Suppose I want to have highly available Kafka on production on small deployment. I have to use following configs
min.insync.replicas=2 // Don't want to lose messages in case of 1 broker crash
default.replication.factor=3 // Will let producer write in case of 1 replica disappear with broker crash
Will Kafka start making new replica in case of 1 broker crash and 1 replica gone with it?
Do we have to have at least default.replication.factor number of brokers under any conditions to keep working?
Well, you can have replication.factor same as
min.insync.replicas. But there may be some challenges.As we know that during a broker outage, all partition replicas present on that broker become unavailable. That time availability of affected partitions is determined by the existence and status of their other replicas.
If a partition has no additional replica, the partition becomes totally unavailable.
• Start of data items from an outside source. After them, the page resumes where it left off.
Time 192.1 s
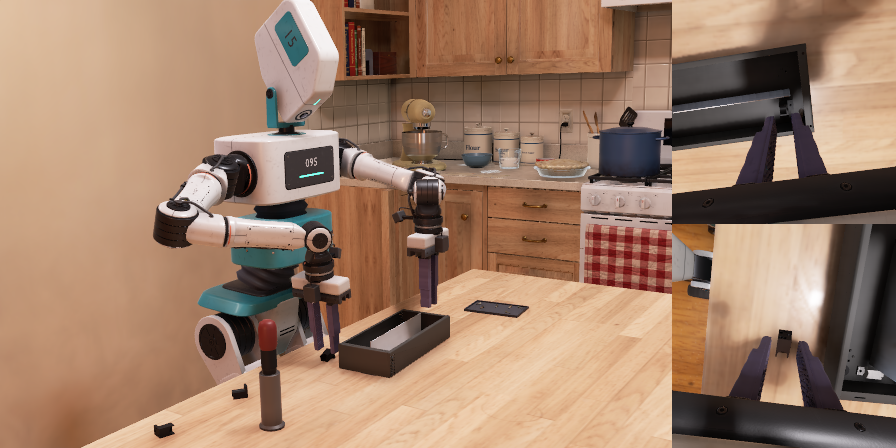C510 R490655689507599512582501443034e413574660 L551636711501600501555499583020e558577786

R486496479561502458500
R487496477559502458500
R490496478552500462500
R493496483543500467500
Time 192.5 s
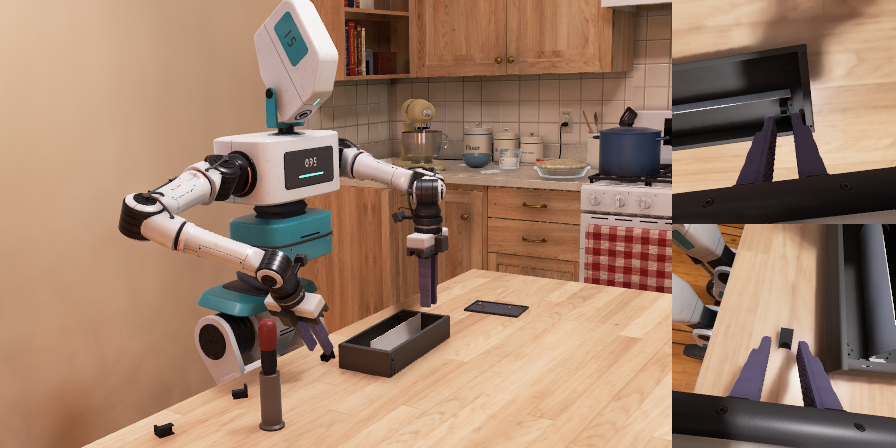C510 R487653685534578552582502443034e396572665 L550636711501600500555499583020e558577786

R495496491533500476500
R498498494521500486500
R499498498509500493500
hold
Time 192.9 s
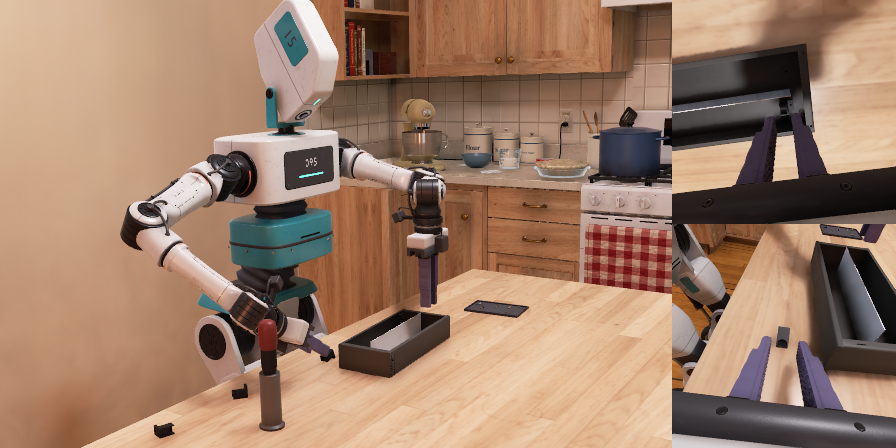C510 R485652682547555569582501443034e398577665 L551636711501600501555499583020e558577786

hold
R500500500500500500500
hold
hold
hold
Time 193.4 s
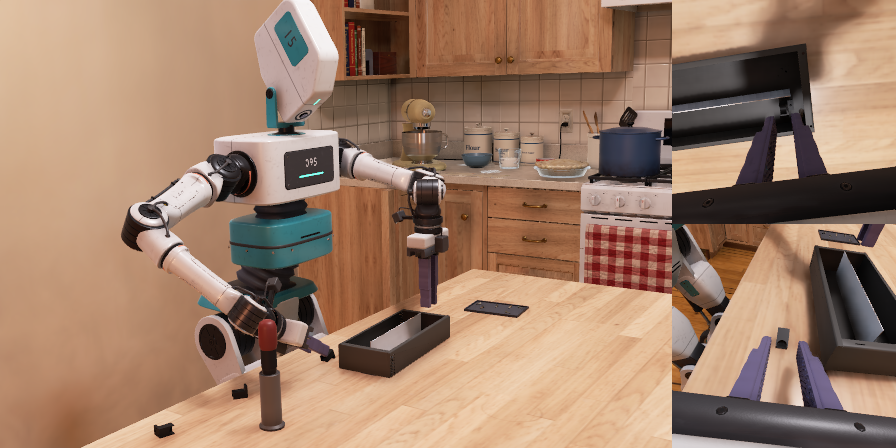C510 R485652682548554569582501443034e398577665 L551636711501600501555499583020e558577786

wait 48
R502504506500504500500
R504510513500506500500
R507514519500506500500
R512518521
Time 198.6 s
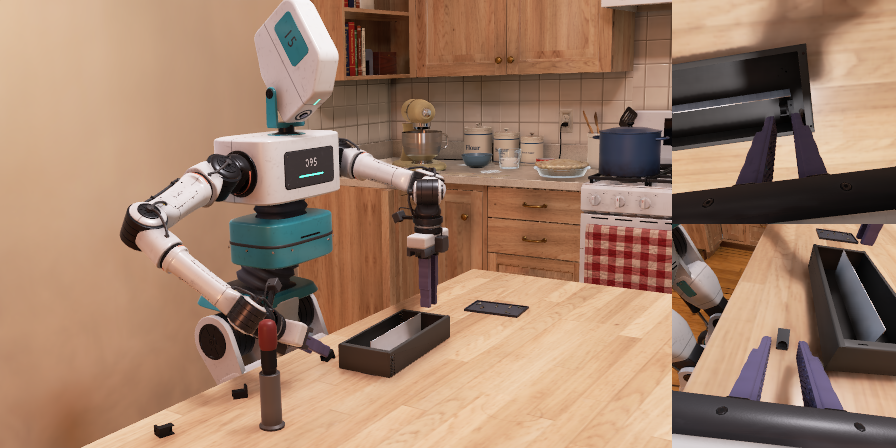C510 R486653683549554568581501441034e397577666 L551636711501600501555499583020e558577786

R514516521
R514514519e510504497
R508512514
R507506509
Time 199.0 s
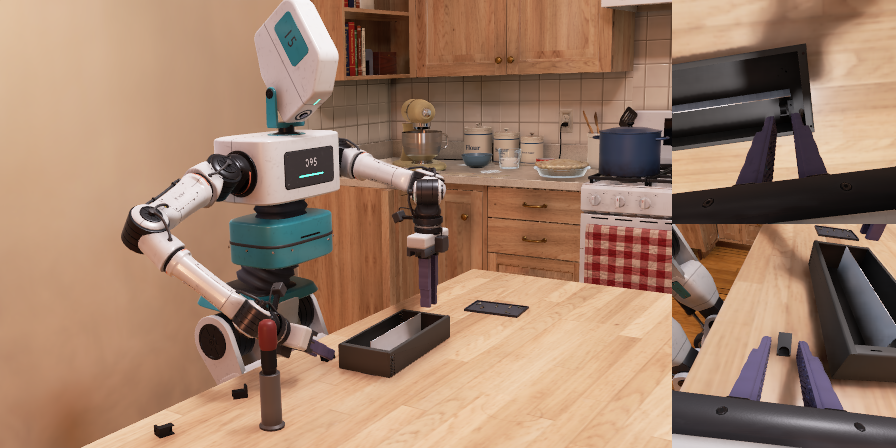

But if a partition has additional replicas that are in-sync, one of these in-sync replicas will become the interim partition leader. If the partition has addition replicas but none are in-sync, we have a choice to make: either we choose to wait for the partition leader to come back online–sacrificing availability — or allow an out-of-sync replica to become the interim partition leader–sacrificing consistency.
So in that case, it becomes for any partition to have an extra in-sync replica available to survive the loss of the partition leader. That implies, that min.insync.replicas should be set to atleast 2.
In order to have a minimum ISR size of 2, replication-factor must be at least 2 as well. However if there are only 2 replicas and one broker is unavailable, ISR size will decrease to 1 below minimum. Hence, it is better to have replication-factor greater than the minimum ISR size (at least 3).